- Directed by: Emem Isong
- Written by: Bola Aduwo
- Starring: Makida Moka, Patience Ozokwor, Ini Edo and Omoni Oboli
- Release date: August 8, 2015 (Lagos);
- Country: Nigeria
- Language: English

= Code of Silence (2015 film) =

Code of Silence is a 2015 Nigerian drama film directed by Emem Isong and written by Bola Aduwo. The film was produced by the Royal Arts Academy in collaboration with Nollywood Workshop. It stars Makida Moka in the lead role of Adanma, Patience Ozokwor, Ini Edo and Omoni Oboli. It is notable for its powerful stance against rape in Nigeria and addresses issues facing rape victims in the country.

==Plot==
Adanma, a young, intelligent medical student with promising career prospects, is gang-raped by a local politician and his aide on her way home from college. She confesses what happened to her family, but given their low position in the society, are afraid to alert the authorities. The rape damages Adanma psychologically and emotionally, and the traumatic experience begins to affect her entire life.

==Cast==
- Makida Moka as Adanma
- Patience Ozokwor
- Ini Edo
- Omoni Oboli
- Amechi Muonagor
- Kofi Adjorlolo
- Desmond Elliot
- Shawn Faqua
- Mena Sodje

==Production==
Code of Silence was produced by the Royal Arts Academy in collaboration with Nollywood Workshop. The second feature picture to be filmed by Emem Isong, she said of her reasoning to shoot the picture: "Sometimes, I do advocacy movies and code of silence is one of such movies. I decided to do a movie on rape to urge people to come out and say 'NO' to rape. Let's break the code of silence. We want to break the assumption that the victim is at fault. The story actually found me because my friend brought the story to me and when I read it, I realised that I had a good one. It's a 20 million budget movie. I decided to work with these cast because I've worked with most of them and I felt they would interpret the roles properly."
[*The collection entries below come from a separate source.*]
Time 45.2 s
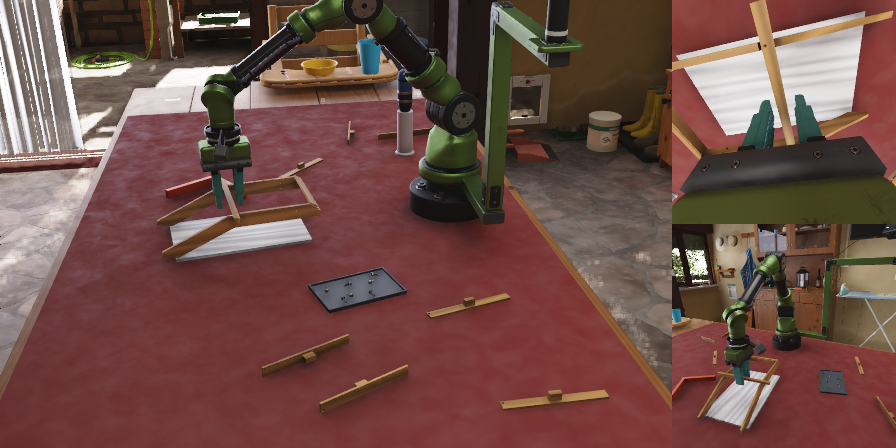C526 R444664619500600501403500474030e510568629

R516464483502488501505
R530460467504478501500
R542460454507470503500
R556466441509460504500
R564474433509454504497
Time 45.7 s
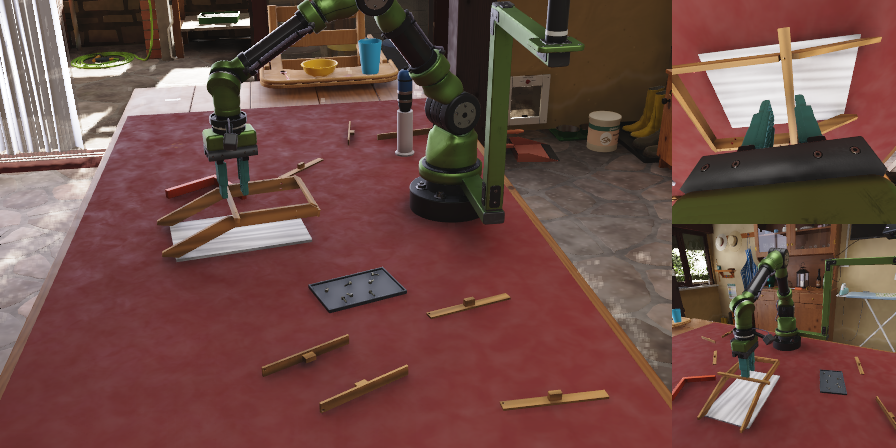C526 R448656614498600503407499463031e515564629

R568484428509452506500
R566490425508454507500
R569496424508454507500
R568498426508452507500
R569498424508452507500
Actress and model Makida Moka found shooting the picture to be an "intense" experience, which traumatised her to the point that she was often in tears after scenes were cut.

==Reception==
The film premiered on August 8, 2015, at Silverbird Galleria, Victoria Island, Lagos, in an event which was well-attended by the stars of the Nollywood industry. The film received acclaim from critics. Toni Kan, writing for The NET remarked that the film "travels considerable distance to encourage the reversal of tendencies like stigma which restrains victims and their families from speaking up when rape occurs", and effectively "speaks to everyone: it addresses the issue of what society loses when women are subjected to forced sex, when we all keep quiet about it and why men should have more respect for themselves by not taking the low bend into being rapists". Despite the trauma of the rape, Kan notes that the film is interspersed with moments of comic relief.